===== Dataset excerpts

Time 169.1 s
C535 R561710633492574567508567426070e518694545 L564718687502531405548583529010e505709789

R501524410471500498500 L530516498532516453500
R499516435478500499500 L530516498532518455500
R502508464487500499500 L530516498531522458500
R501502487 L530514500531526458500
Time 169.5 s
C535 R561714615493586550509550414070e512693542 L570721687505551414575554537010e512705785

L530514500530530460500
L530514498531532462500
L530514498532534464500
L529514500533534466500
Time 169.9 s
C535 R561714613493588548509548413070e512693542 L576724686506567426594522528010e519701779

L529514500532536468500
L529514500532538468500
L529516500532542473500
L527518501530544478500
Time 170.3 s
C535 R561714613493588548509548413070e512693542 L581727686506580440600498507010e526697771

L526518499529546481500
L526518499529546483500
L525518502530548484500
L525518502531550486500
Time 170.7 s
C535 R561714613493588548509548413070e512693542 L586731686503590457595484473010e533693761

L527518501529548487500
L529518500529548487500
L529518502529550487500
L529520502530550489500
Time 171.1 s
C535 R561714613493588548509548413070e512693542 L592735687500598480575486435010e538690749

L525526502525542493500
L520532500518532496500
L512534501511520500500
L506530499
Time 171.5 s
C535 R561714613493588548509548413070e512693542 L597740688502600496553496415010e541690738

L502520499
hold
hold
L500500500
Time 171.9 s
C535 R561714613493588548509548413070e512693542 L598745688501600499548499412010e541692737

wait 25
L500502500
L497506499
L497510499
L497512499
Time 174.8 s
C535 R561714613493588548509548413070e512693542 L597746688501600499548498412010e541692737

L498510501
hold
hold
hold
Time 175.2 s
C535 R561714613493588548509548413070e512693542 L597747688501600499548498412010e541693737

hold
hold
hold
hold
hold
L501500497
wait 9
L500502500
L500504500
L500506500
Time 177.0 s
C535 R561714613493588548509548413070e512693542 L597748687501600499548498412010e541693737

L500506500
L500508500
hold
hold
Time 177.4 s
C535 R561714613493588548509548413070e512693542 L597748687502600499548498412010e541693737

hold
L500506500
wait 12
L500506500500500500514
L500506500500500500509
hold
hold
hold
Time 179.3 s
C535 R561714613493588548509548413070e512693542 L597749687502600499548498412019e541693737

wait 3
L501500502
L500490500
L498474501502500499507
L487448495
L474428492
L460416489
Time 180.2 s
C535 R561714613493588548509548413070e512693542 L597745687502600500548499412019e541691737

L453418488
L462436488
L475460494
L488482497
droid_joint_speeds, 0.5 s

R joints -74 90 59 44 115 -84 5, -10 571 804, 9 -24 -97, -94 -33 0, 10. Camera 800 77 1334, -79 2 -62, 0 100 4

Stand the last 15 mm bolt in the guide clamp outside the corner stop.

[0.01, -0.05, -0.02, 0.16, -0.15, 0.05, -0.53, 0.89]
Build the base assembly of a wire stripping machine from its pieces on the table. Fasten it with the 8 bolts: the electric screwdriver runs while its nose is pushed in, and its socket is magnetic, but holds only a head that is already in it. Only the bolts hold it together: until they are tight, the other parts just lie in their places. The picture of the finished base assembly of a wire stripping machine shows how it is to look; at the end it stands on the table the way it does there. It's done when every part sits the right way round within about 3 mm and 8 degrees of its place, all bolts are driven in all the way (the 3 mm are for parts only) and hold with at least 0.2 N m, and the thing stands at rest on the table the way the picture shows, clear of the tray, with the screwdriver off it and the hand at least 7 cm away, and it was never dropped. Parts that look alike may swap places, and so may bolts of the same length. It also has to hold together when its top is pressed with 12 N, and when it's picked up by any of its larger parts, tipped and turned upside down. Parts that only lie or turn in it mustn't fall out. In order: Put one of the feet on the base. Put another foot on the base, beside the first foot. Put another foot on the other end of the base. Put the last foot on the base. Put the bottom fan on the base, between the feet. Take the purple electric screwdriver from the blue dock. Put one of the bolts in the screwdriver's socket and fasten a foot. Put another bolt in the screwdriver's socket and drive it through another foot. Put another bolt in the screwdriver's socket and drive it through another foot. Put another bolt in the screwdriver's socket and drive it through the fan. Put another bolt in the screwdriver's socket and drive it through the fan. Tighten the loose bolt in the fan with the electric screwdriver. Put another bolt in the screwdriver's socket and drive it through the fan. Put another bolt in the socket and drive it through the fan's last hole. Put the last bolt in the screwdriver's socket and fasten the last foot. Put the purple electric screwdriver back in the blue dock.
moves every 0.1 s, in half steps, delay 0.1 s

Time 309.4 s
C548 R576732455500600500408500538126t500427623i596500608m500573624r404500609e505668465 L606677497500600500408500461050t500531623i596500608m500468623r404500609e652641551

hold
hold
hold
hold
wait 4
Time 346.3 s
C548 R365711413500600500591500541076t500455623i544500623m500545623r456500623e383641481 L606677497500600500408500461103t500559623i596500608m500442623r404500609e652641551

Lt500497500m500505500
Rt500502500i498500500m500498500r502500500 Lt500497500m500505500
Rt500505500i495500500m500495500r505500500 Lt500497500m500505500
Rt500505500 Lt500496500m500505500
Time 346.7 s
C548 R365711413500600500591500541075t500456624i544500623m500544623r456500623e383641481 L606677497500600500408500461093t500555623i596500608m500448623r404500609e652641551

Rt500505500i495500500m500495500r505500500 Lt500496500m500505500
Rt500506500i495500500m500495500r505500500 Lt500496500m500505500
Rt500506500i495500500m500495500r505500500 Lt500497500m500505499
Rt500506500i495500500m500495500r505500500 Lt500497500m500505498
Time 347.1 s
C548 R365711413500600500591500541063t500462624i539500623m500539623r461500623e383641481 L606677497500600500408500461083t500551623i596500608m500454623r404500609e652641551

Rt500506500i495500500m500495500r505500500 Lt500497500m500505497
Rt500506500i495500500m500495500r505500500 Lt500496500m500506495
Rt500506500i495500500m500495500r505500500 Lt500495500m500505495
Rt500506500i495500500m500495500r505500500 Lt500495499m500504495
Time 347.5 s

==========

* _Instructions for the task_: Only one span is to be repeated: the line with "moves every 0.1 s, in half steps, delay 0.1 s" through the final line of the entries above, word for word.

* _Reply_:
moves every 0.1 s, in half steps, delay 0.1 s

Time 309.4 s
C548 R576732455500600500408500538126t500427623i596500608m500573624r404500609e505668465 L606677497500600500408500461050t500531623i596500608m500468623r404500609e652641551

hold
hold
hold
hold
wait 4
Time 346.3 s
C548 R365711413500600500591500541076t500455623i544500623m500545623r456500623e383641481 L606677497500600500408500461103t500559623i596500608m500442623r404500609e652641551

Lt500497500m500505500
Rt500502500i498500500m500498500r502500500 Lt500497500m500505500
Rt500505500i495500500m500495500r505500500 Lt500497500m500505500
Rt500505500 Lt500496500m500505500
Time 346.7 s
C548 R365711413500600500591500541075t500456624i544500623m500544623r456500623e383641481 L606677497500600500408500461093t500555623i596500608m500448623r404500609e652641551

Rt500505500i495500500m500495500r505500500 Lt500496500m500505500
Rt500506500i495500500m500495500r505500500 Lt500496500m500505500
Rt500506500i495500500m500495500r505500500 Lt500497500m500505499
Rt500506500i495500500m500495500r505500500 Lt500497500m500505498
Time 347.1 s
C548 R365711413500600500591500541063t500462624i539500623m500539623r461500623e383641481 L606677497500600500408500461083t500551623i596500608m500454623r404500609e652641551

Rt500506500i495500500m500495500r505500500 Lt500497500m500505497
Rt500506500i495500500m500495500r505500500 Lt500496500m500506495
Rt500506500i495500500m500495500r505500500 Lt500495500m500505495
Rt500506500i495500500m500495500r505500500 Lt500495499m500504495
Time 347.5 s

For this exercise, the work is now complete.